Title: Re: methods unit 2 help
Post by: sally baker on September 19, 2011, 05:39:40 pm: okay well this is what the question says . for the function y=x^3-6x^2+9x+10

a)find the intervals where y is increasing ie( dy/dx >0 )
b)find the stationary points on the curve corresponding to y=x^3-6x^2+9x+10
Title: Re: methods unit 2 help
Post by: b^3 on September 19, 2011, 05:45:25 pm: first you need to find dy/dx
so dy/dx = 3x²-12x+9
So to find where it is increasing you need to find where the derivative is greater than 0.
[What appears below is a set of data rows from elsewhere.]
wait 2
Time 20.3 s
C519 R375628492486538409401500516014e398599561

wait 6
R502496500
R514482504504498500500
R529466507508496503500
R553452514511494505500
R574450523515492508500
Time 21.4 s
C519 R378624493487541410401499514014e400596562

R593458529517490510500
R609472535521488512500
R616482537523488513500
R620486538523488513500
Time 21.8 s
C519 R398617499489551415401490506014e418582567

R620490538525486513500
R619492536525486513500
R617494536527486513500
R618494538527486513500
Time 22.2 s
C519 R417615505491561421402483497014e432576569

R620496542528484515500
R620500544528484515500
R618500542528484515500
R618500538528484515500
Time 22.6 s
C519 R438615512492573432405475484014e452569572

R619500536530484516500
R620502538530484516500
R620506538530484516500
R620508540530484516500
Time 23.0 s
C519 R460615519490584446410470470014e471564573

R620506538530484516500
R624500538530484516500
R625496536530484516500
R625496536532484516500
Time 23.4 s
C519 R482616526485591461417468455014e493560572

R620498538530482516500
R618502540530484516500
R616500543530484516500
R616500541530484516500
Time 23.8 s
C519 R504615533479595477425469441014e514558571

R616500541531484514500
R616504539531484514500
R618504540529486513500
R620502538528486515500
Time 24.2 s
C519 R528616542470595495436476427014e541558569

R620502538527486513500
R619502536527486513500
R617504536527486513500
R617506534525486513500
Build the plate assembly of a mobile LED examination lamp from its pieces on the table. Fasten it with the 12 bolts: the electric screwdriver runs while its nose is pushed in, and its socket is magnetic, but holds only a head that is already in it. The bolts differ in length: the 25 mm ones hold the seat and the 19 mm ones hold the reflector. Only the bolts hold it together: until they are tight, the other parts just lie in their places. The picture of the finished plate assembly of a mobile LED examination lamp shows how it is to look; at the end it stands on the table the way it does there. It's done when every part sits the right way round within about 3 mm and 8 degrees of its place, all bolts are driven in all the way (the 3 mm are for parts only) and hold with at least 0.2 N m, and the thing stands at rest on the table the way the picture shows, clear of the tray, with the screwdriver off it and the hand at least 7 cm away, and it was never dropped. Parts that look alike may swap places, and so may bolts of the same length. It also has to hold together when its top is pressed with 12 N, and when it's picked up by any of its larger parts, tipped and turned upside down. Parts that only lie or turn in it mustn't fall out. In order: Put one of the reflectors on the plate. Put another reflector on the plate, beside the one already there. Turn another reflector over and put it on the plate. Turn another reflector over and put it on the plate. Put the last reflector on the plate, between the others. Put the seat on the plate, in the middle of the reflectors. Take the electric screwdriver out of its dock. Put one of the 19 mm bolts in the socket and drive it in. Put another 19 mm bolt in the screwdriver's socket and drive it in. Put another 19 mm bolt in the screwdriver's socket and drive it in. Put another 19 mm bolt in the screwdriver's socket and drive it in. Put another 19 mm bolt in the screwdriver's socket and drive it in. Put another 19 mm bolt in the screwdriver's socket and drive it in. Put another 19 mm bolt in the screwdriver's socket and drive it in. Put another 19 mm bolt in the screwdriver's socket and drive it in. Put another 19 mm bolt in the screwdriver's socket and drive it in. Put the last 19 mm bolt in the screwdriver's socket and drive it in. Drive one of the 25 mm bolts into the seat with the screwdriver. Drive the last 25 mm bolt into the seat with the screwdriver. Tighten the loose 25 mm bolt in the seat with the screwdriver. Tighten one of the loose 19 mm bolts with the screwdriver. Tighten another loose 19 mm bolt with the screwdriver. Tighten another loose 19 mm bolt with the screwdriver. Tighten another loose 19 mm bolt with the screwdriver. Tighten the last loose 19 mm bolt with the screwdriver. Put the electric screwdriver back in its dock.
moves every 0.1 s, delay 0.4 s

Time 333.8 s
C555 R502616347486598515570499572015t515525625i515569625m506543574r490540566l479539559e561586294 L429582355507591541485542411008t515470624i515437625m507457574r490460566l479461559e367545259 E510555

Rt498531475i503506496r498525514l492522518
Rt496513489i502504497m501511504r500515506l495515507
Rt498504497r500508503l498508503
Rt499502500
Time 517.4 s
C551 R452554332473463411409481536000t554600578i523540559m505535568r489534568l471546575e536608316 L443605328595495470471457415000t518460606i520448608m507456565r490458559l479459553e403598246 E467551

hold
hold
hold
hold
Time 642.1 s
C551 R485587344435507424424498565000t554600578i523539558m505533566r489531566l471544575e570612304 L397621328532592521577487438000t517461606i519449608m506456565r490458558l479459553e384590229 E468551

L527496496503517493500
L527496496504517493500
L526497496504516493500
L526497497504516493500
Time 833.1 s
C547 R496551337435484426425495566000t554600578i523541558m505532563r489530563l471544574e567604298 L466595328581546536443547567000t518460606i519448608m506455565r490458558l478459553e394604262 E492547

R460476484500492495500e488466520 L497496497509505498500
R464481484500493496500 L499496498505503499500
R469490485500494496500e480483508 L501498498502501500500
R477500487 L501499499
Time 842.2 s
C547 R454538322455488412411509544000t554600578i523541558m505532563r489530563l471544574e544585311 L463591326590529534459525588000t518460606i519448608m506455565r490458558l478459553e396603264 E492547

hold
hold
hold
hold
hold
So first find where it is equal to 0
so 3x²-12x+9=0
3(x-3)(x-1)=0
x=1,3
Now where it is increasing, dy/dx will have a positive value, so try values between these points.
f'(0)=9 (+ve)
f'(2)=12-24+9=-3 (-ve)
f'(4)=48-48+9=9 (+ve)
so f(x) will be increasing for (-infinty,1)U(3,infinity)
b) kinda answered it in a, just find the points (i.e. find y to match x)
f(1)=1-6+9+10
=14
(1,14)
f(3)=27-54+27+10
=10
(3,10)
hopefully there are no mistakes there.

EDIT: So what you are really doing is finding where the gradient is 0 so that you can split the graph of y up and then find where the gradient is postive or negative. If it is positive, y is increasing as x increase, if it is ive y decreases as x increases. Just note, you are not trying to find the x-intercepts of y.